Structured Concurrency (under preview since Java 21 via JEP 453; still evolving through Java 25 via JEP 525) provides the complementary API: when you fork multiple subtasks from a virtual thread, StructuredTaskScope guarantees that all subtasks complete or are cancelled before the scope exits. This eliminates the class of bugs where a failed subtask leaks a running thread in the background.
How Virtual Threads Work
The JVM maintains a dedicated ForkJoinPool called the virtual thread scheduler. Platform threads within this pool are called carrier threads.
Default scheduler configuration:
jdk.virtualThreadScheduler.parallelism: number of carrier threads = CPU core countjdk.virtualThreadScheduler.maxPoolSize: hard upper bound of 256 carrier threads- The pool can temporarily expand above parallelism (up to 256) to compensate for pinned carrier threads
When a virtual thread executes a blocking operation (I/O, Thread.sleep(), Object.wait()), it unmounts from the carrier thread. The carrier is returned to the pool immediately and picks up another runnable virtual thread.

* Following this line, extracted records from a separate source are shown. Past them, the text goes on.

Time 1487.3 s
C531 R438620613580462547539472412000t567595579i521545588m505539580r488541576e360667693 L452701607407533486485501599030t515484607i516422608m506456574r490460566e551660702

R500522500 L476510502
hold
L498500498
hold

The blocking virtual thread's stack frames are serialized as a continuation object on the heap — a few hundred bytes rather than the 1 MB reserved for a platform thread stack.

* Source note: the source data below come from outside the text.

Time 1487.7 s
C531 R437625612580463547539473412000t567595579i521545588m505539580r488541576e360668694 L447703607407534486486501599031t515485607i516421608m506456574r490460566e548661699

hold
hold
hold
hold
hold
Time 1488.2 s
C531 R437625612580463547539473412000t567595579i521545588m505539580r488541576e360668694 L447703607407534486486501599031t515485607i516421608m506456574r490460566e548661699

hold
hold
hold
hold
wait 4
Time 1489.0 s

// Creates one virtual thread per submitted task — the recommended production pattern
try (var executor = Executors.newVirtualThreadPerTaskExecutor()) {
Future<Order> order = executor.submit(() -> db.fetchOrder(id));
Future<Customer> customer = executor.submit(() -> db.fetchCustomer(id));
return new Response(order.get(), customer.get());
}
// Named virtual threads (useful for thread dumps)
ThreadFactory factory = Thread.ofVirtual().name("req-handler-", 0).factory();The Pinning Problem and Its Resolution
A virtual thread is pinned — unable to unmount from its carrier thread during a blocking operation — in two situations:
- The virtual thread is inside a
synchronizedblock or method (Java 21–23) - The virtual thread is executing a native method or JNI call
Pinning is not a correctness bug, but it harms scalability: if all 256 carrier threads are pinned, no other virtual thread can progress.

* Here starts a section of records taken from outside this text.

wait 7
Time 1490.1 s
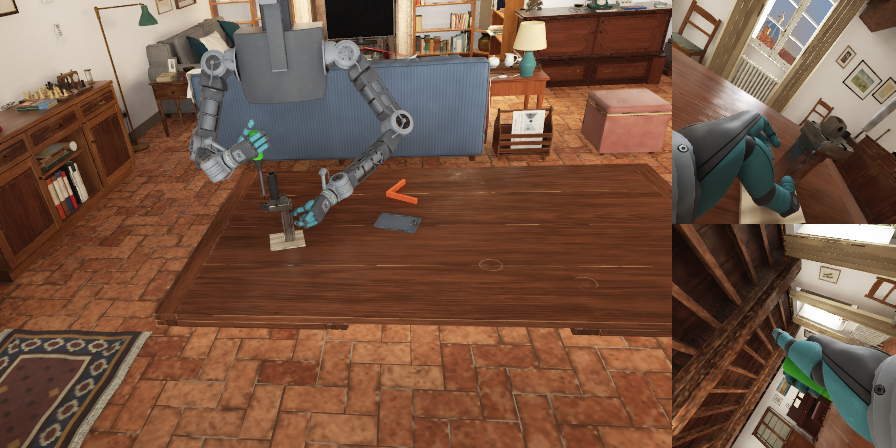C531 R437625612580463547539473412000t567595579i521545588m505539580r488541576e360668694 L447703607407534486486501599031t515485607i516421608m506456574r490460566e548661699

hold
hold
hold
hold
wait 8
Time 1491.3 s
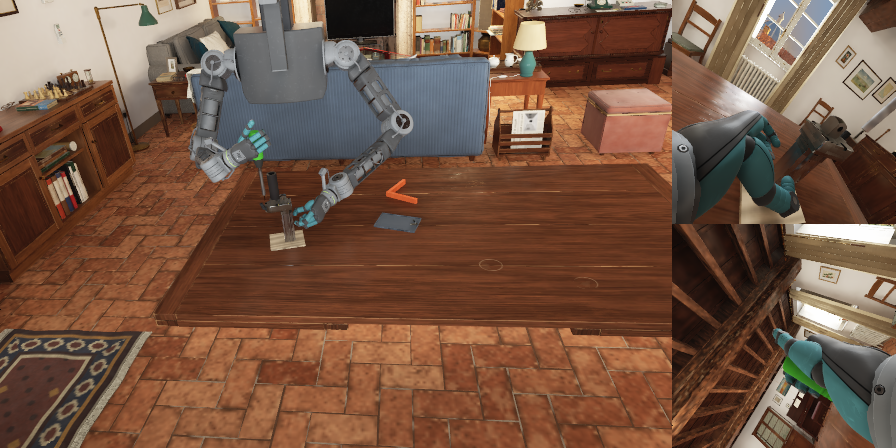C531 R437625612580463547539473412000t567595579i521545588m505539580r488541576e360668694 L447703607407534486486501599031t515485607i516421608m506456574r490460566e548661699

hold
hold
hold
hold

Detecting pinning (Java 21+):
-Djdk.tracePinnedThreads=full # full stack trace on pinning
-Djdk.tracePinnedThreads=short # only the blocking framesJava Flight Recorder (JFR) also emits jdk.VirtualThreadPinned events (default threshold: 20 ms).
Fixing pinning in Java 21–23: replace synchronized blocks that contain I/O with ReentrantLock:
// Java 21-23: synchronized pins the carrier thread during I/O
synchronized (lock) {
result = callExternalService(); // BLOCKS carrier
}
// Fix: ReentrantLock allows unmounting
lock.lock();
try {
result = callExternalService(); // virtual thread unmounts; carrier is free
} finally {
lock.unlock();
}Java 24+ (JEP 491): The synchronized keyword was reimplemented so that virtual threads can acquire, hold, and release object monitors independently of carrier threads. In benchmarks, CPU-intensive scenarios under pinning showed a 70x improvement (31.8 s → 0.45 s), and Spring Boot I/O scenarios showed a 5.3x improvement (12.5 s → 2.3 s). After JEP 491, ReentrantLock migration is no longer required for scalability.
Structured Concurrency
The problem with ExecutorService for fan-out patterns: if you fork two tasks and one throws an exception, the other task keeps running until you explicitly cancel it. Forgetting to cancel is a thread leak. Error propagation is manual. Thread dumps show a flat list with no parent-child structure.
StructuredTaskScope enforces a lifetime rule: all forked subtasks must complete (or be cancelled) before the scope closes. Being AutoCloseable, it is used in try-with-resources.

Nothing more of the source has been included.